His managerial style also involves “generally building a mindset.” Malhotra is hands-on with any new project, with an aim to provide leadership and strategy. Once that has been achieved, he leaves the final execution of the project to the team around him. He believes in face-to-face interactions, not “long e-mails or meetings or conferences.”

 

Such practical, down-to-earth thinking is evident across all of Malhotra’s operations. Take, for example, PFT, the technology business subsidiary of Prime Focus, which concentrates on the TV segment. In India, it has operations in places like Mumbai, Bangalore, Kolkata, Chandigarh and Goa. Why the last two? “They are enormous pools of talent,” says Jose Kunnappally, CMO, Prime Focus Limited. “But people from there don’t want to shift to Mumbai – maybe they are intimidated by the big city or scared of the high costs of living here. We therefore opened operating centres in these two places.” Like the IT industry, Prime Focus follows the offshore-onshore presence model, adds Kunnappally.

 

In 2006, PFL went public, with listings on the Bombay Stock Exchange (BSE) and National Stock Exchange of India (NSE). The same year, it used part of the funds raised to acquire London-based animation studio VTR plc. Malhotra would continue to use the M&A (mergers and acquisition) route to grow into a powerhouse in his selected field. Another acquisition he made in 2006 was of Clear Post Production. The next year, two more firms came into his kitty: Post Logic Films and Frantic Films VFX. In 2008, Prime Focus acquired Machine FX and Clarke Associates.

 

Finally, last year, the group was involved in three of its most-talked about deals. In April, PFT acquired DAX, a leading provider of cloud-based production workflow and media asset management applications to the entertainment industry. In June, PFL merged with Double Negative in an agreement that created the world’s largest independent VFX, stereo conversion and animation company serving the Hollywood film industry. Apart from India, the combined entity has facilities in London, Singapore and Vancouver.

 

Finally, in July 2014, Anil Ambani-led Reliance Media Works (RMW) picked up a 44.9 per cent stake in PFL. The global film and media services business of RMW was combined with PFL. The Reliance transaction brought eight studios to PFL – these included a few sync sound stages (where there is no need for dubbing and where the ACs can be left on even during shooting).

 

Once all these M&A activities were in place, Malhotra started spending more time in the US and less in his corporate head office in the Khar locality of Mumbai.
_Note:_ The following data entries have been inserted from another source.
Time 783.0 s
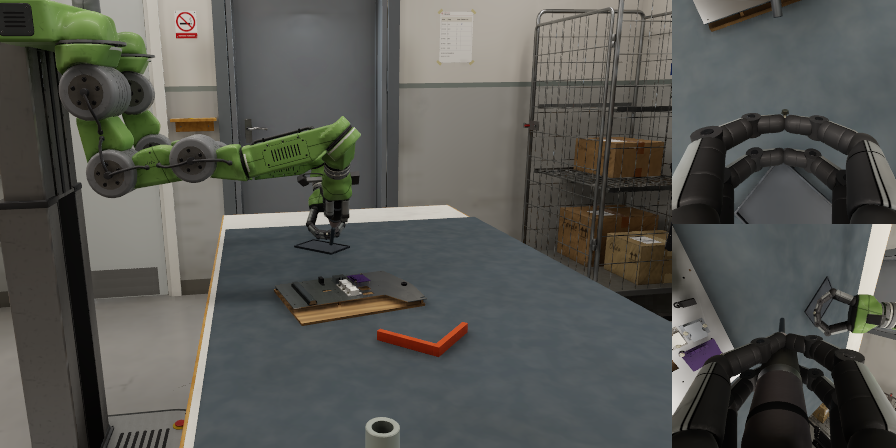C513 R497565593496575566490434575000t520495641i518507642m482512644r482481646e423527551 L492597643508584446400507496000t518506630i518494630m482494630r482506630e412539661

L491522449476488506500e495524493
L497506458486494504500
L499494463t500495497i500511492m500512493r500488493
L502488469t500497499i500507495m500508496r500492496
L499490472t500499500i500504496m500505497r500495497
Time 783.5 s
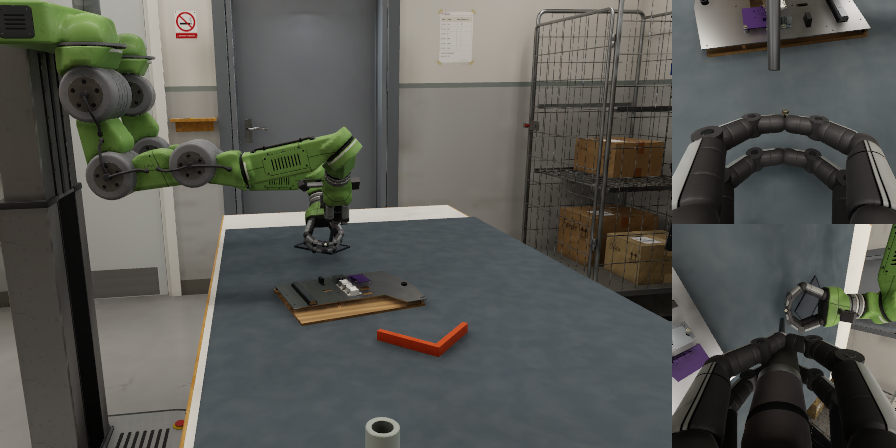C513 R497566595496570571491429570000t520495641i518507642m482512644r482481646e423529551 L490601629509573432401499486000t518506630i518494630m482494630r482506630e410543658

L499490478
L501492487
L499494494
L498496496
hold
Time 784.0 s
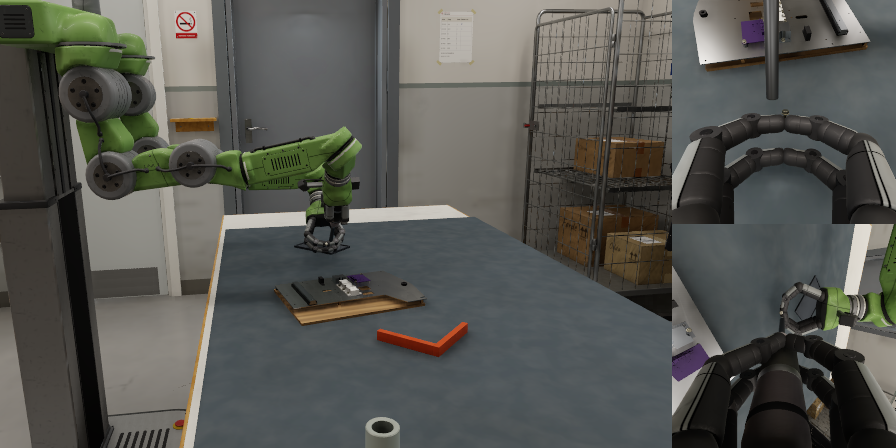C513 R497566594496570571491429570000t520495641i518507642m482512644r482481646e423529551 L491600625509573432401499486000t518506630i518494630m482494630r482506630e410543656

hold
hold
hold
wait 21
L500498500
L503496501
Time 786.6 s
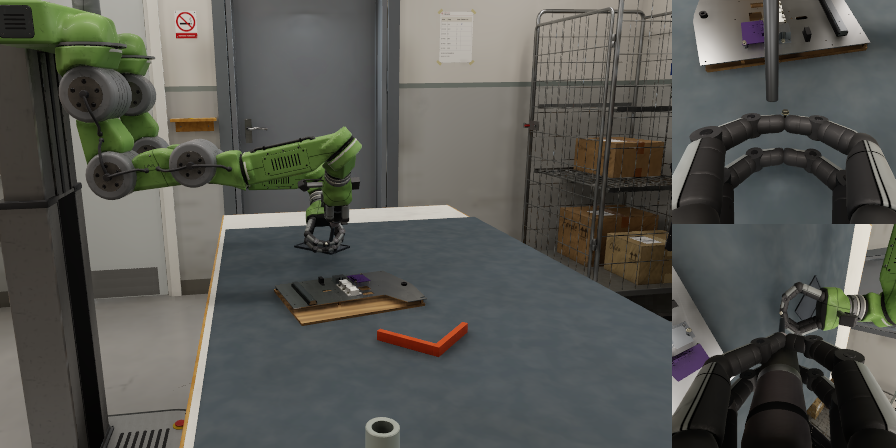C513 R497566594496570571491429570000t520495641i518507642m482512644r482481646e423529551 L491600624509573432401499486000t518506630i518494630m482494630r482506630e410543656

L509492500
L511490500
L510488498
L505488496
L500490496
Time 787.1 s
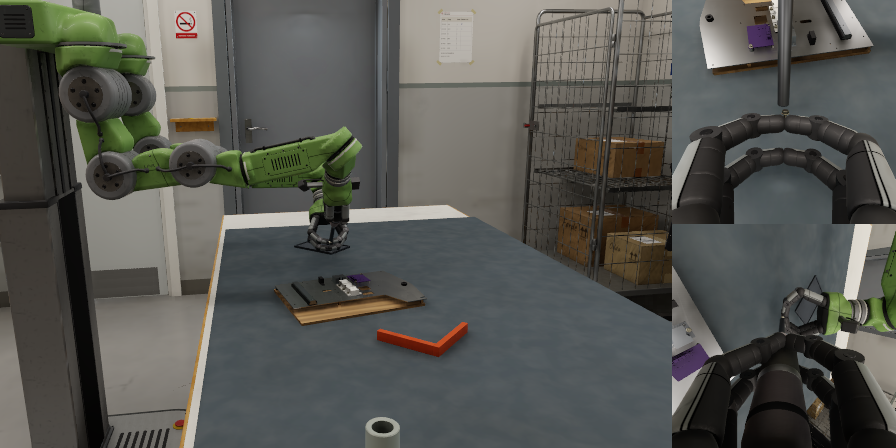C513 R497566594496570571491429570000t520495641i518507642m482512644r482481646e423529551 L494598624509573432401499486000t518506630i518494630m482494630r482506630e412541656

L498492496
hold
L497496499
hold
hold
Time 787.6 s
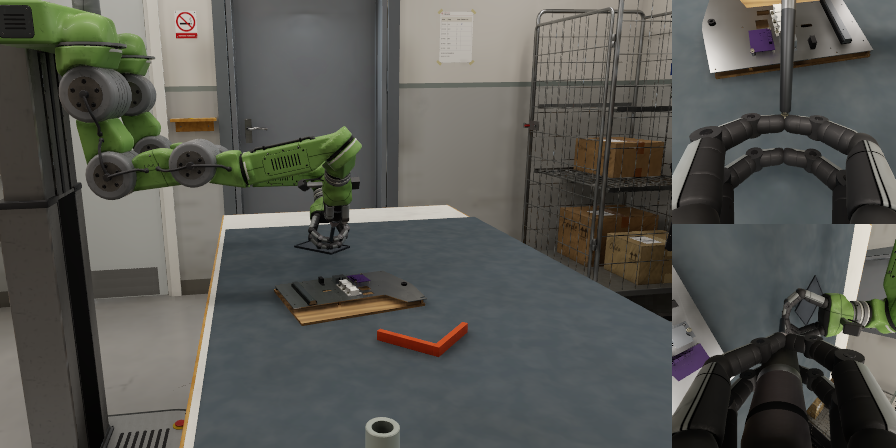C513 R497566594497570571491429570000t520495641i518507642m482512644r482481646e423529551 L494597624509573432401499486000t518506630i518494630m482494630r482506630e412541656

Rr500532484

A large-built man, he is a motorsport fan and also a tennis and rock music aficionado. His biggest “treasures” are his old friends, and he makes it a point to be in regular touch with them.

 

So where does Prime Focus go from here? Malhotra has got it all worked out in his head. “The entrepreneurship phase is a thing of the past, and we now have to get out of that mindset,” he says firmly. “Now we have to become more institutionalised. We have to quickly get to the stage where we operate as a fully grown up institution. We have to attain a certain degree of scale and sustainability.”

 

That, he adds with that characteristic chuckle of his, is his prime focus in life right now.